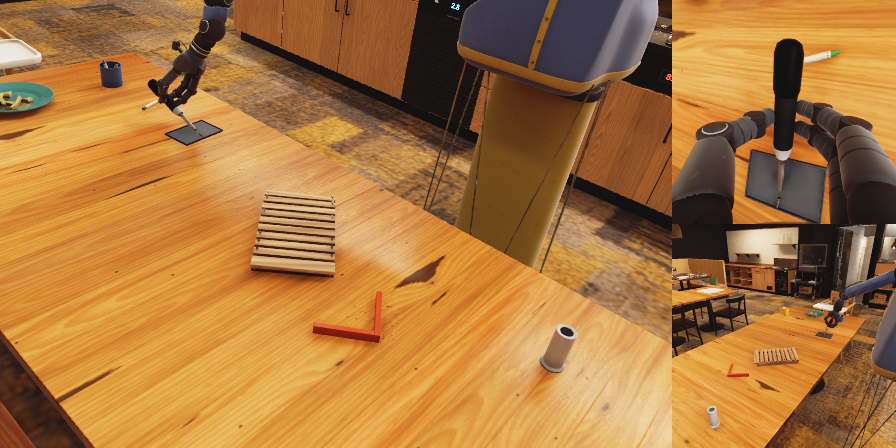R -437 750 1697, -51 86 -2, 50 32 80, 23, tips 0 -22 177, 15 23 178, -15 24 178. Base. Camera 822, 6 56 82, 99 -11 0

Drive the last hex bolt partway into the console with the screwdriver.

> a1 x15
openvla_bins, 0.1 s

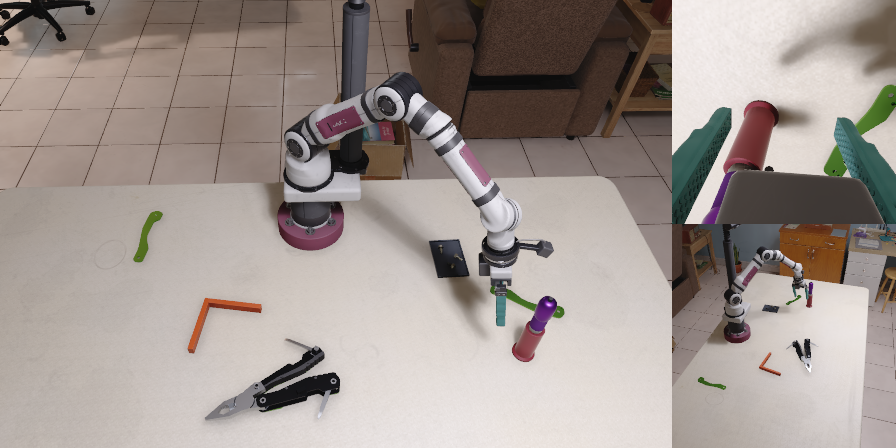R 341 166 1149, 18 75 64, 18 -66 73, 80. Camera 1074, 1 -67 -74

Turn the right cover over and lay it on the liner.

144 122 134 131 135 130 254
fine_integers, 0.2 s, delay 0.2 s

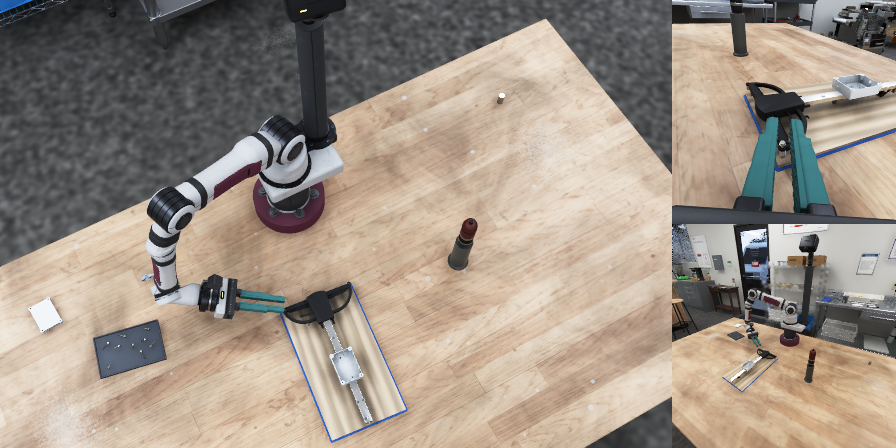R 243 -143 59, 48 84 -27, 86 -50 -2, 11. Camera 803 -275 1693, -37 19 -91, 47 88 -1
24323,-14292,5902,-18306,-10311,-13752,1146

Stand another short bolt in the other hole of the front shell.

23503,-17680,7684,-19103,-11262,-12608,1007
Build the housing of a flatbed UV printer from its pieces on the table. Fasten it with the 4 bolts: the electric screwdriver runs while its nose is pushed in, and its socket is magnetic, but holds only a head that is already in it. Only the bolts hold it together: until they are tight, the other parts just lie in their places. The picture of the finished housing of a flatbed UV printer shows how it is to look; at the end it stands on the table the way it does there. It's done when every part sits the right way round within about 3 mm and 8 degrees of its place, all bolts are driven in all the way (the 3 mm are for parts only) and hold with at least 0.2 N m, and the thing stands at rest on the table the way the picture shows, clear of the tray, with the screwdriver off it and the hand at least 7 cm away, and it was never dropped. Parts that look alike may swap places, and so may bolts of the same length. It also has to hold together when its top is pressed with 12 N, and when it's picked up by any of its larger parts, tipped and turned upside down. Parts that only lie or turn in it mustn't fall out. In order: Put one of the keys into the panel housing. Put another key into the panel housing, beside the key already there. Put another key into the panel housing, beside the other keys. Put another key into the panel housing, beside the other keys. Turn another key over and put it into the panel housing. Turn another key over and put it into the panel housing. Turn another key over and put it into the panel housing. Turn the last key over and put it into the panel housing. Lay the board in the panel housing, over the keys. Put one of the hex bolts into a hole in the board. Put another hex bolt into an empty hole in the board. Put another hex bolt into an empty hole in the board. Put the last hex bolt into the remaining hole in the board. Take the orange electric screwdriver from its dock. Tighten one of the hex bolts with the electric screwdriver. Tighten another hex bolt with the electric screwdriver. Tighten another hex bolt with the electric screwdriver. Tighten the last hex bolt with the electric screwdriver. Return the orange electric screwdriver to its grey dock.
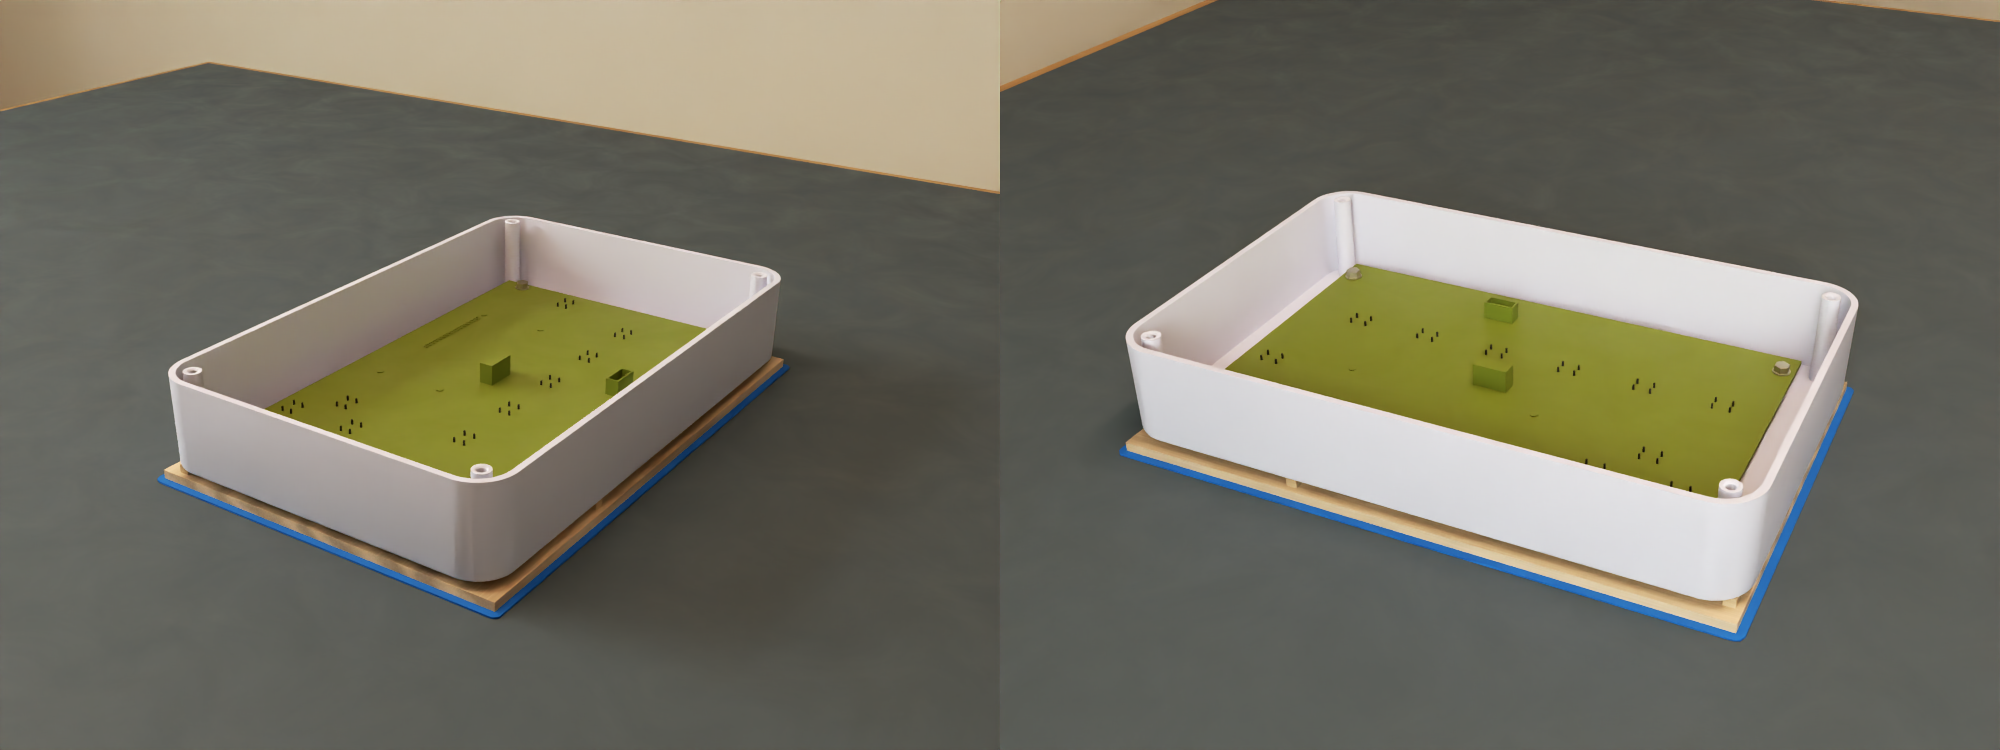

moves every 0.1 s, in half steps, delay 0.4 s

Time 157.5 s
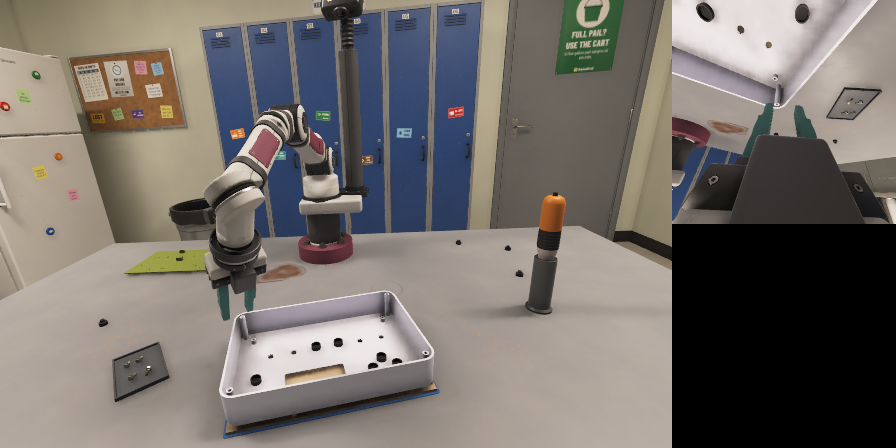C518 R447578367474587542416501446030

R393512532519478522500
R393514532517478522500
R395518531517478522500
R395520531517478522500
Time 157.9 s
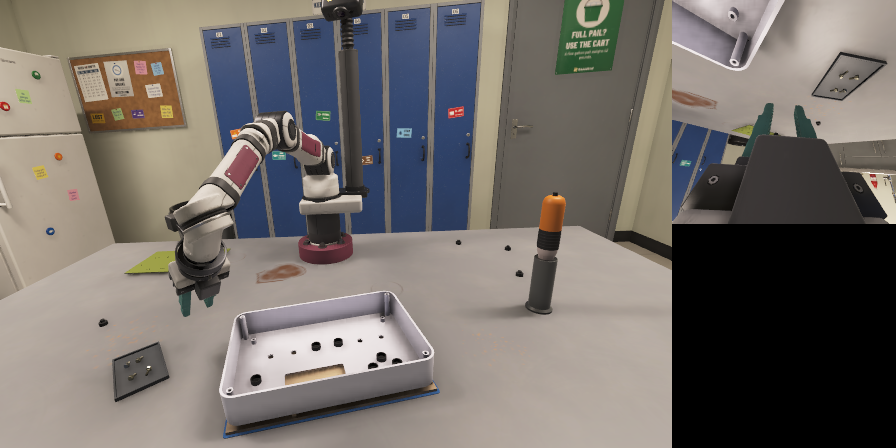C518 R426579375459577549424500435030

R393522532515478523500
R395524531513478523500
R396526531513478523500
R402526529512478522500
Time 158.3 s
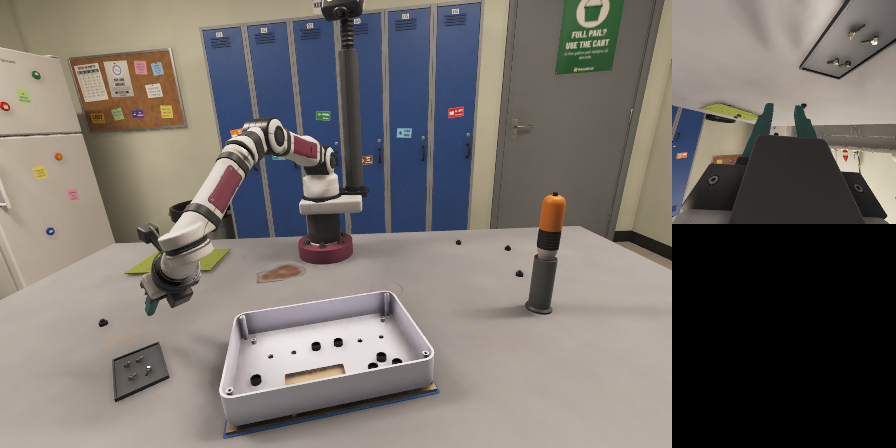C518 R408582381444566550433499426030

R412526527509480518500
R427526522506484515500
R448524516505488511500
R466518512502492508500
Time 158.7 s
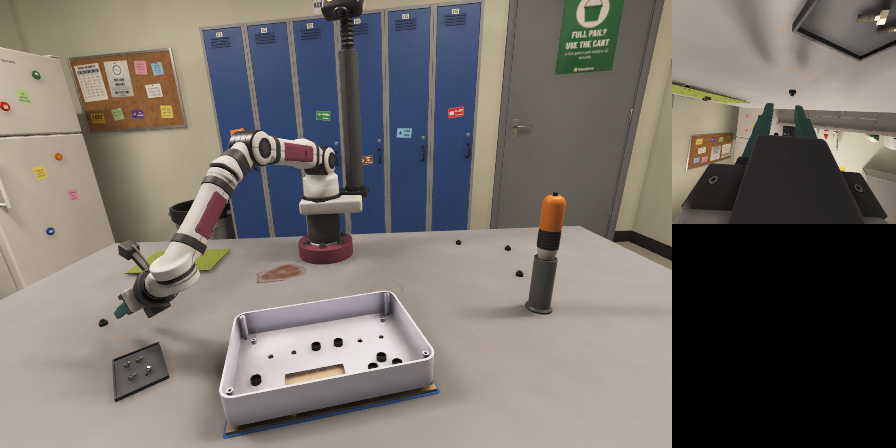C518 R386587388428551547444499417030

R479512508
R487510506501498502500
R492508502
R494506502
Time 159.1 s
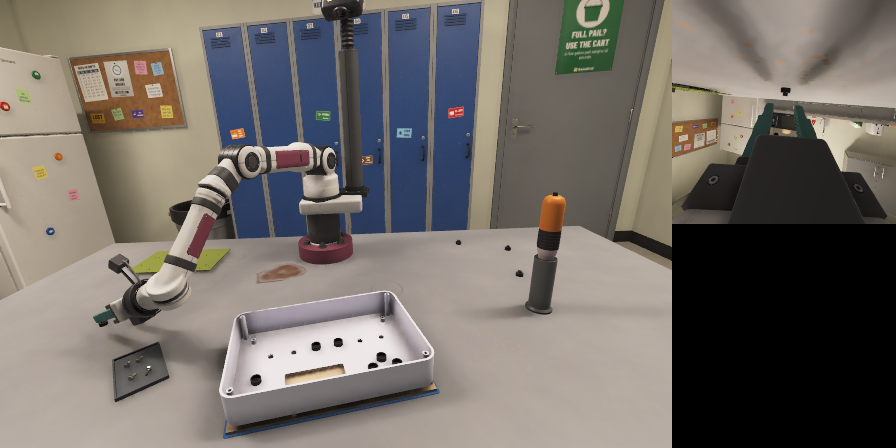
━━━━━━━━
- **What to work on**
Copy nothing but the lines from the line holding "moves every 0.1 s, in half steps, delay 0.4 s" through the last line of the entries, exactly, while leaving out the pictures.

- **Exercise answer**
moves every 0.1 s, in half steps, delay 0.4 s

Time 157.5 s
C518 R447578367474587542416501446030

R393512532519478522500
R393514532517478522500
R395518531517478522500
R395520531517478522500
Time 157.9 s
C518 R426579375459577549424500435030

R393522532515478523500
R395524531513478523500
R396526531513478523500
R402526529512478522500
Time 158.3 s
C518 R408582381444566550433499426030

R412526527509480518500
R427526522506484515500
R448524516505488511500
R466518512502492508500
Time 158.7 s
C518 R386587388428551547444499417030

R479512508
R487510506501498502500
R492508502
R494506502
Time 159.1 s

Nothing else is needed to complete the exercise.